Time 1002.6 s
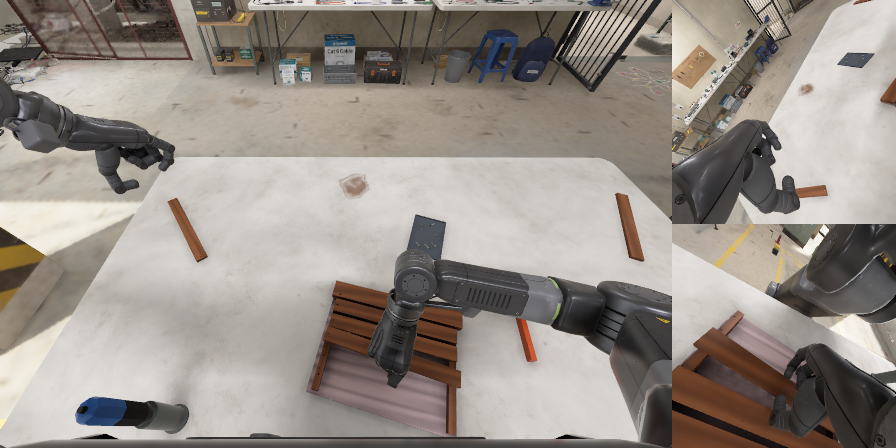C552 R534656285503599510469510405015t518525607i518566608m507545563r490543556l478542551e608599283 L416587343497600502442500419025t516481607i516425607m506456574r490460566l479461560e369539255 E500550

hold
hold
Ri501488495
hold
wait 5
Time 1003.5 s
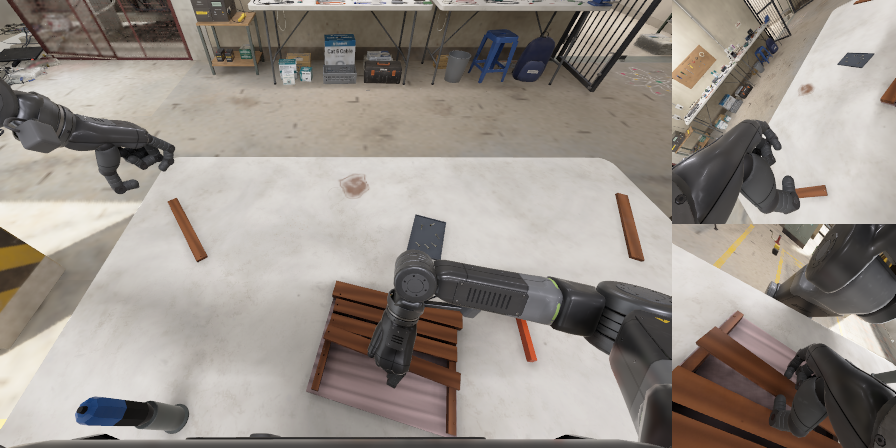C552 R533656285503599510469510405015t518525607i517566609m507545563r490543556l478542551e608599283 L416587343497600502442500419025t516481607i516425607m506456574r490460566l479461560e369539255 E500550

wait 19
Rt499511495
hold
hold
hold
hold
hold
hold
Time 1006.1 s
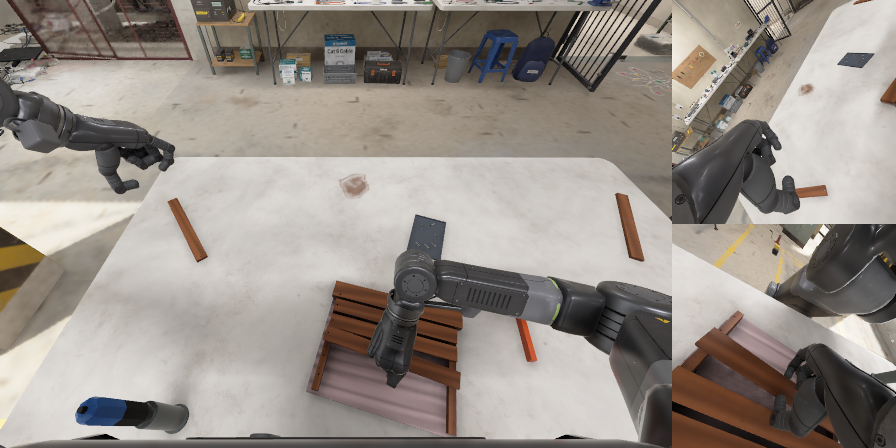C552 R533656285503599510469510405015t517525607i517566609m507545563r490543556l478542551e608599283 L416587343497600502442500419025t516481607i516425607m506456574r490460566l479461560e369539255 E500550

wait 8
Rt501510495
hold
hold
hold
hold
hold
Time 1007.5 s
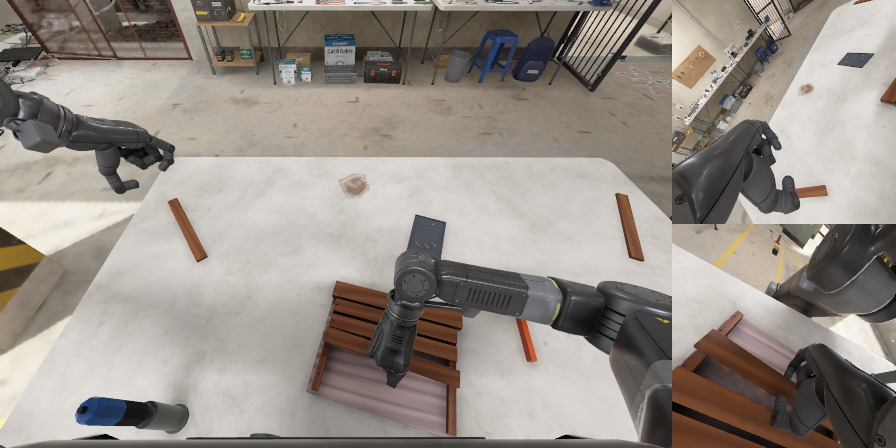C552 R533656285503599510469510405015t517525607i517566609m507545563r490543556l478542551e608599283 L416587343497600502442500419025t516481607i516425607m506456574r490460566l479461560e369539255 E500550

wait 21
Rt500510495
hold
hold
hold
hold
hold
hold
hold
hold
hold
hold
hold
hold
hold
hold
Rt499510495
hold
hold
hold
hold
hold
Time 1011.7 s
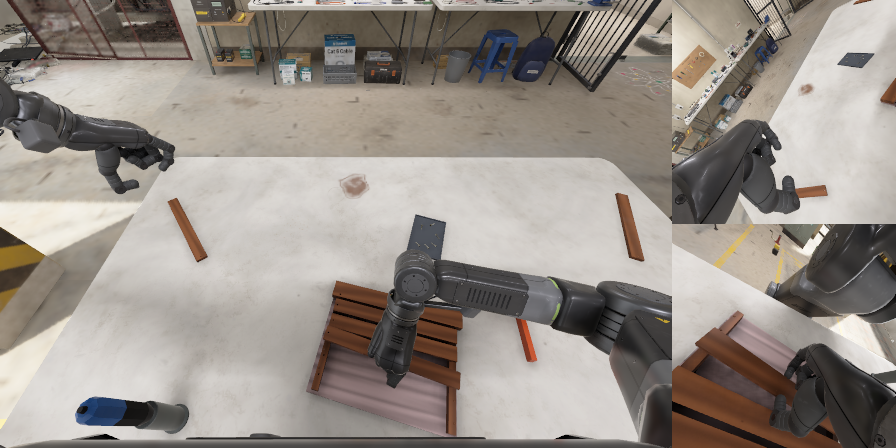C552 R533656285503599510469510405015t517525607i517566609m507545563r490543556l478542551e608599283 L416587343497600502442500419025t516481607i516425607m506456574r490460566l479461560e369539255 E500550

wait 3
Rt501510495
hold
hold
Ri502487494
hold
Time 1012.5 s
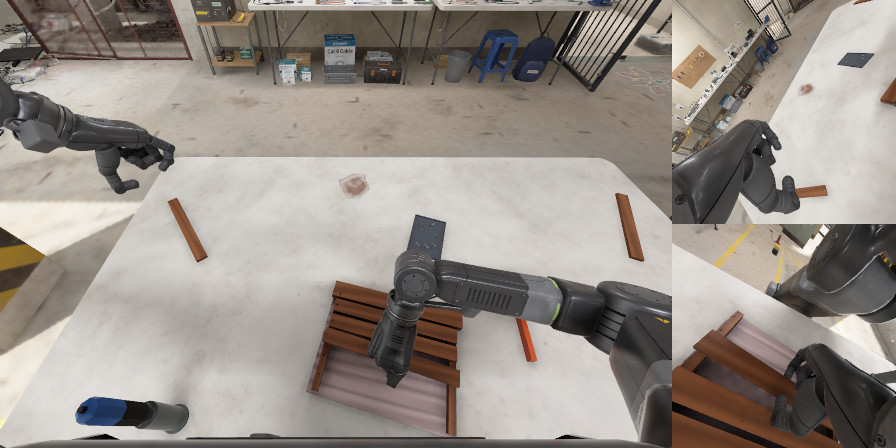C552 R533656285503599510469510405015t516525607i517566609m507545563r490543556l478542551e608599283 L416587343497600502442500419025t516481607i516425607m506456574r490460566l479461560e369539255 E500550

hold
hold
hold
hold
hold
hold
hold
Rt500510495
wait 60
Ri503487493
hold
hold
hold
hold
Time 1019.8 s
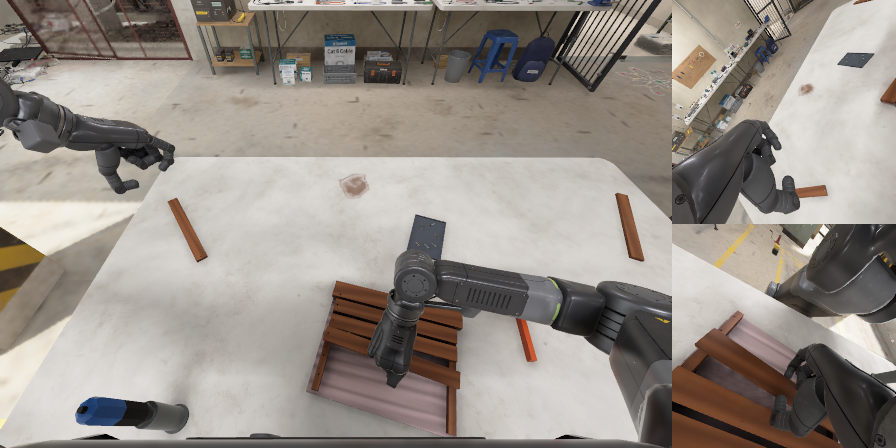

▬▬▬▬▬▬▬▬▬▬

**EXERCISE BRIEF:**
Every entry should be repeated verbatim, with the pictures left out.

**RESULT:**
Time 1002.6 s
C552 R534656285503599510469510405015t518525607i518566608m507545563r490543556l478542551e608599283 L416587343497600502442500419025t516481607i516425607m506456574r490460566l479461560e369539255 E500550

hold
hold
Ri501488495
hold
wait 5
Time 1003.5 s
C552 R533656285503599510469510405015t518525607i517566609m507545563r490543556l478542551e608599283 L416587343497600502442500419025t516481607i516425607m506456574r490460566l479461560e369539255 E500550

wait 19
Rt499511495
hold
hold
hold
hold
hold
hold
Time 1006.1 s
C552 R533656285503599510469510405015t517525607i517566609m507545563r490543556l478542551e608599283 L416587343497600502442500419025t516481607i516425607m506456574r490460566l479461560e369539255 E500550

wait 8
Rt501510495
hold
hold
hold
hold
hold
Time 1007.5 s
C552 R533656285503599510469510405015t517525607i517566609m507545563r490543556l478542551e608599283 L416587343497600502442500419025t516481607i516425607m506456574r490460566l479461560e369539255 E500550

wait 21
Rt500510495
hold
hold
hold
hold
hold
hold
hold
hold
hold
hold
hold
hold
hold
hold
Rt499510495
hold
hold
hold
hold
hold
Time 1011.7 s
C552 R533656285503599510469510405015t517525607i517566609m507545563r490543556l478542551e608599283 L416587343497600502442500419025t516481607i516425607m506456574r490460566l479461560e369539255 E500550

wait 3
Rt501510495
hold
hold
Ri502487494
hold
Time 1012.5 s
C552 R533656285503599510469510405015t516525607i517566609m507545563r490543556l478542551e608599283 L416587343497600502442500419025t516481607i516425607m506456574r490460566l479461560e369539255 E500550

hold
hold
hold
hold
hold
hold
hold
Rt500510495
wait 60
Ri503487493
hold
hold
hold
hold
Time 1019.8 s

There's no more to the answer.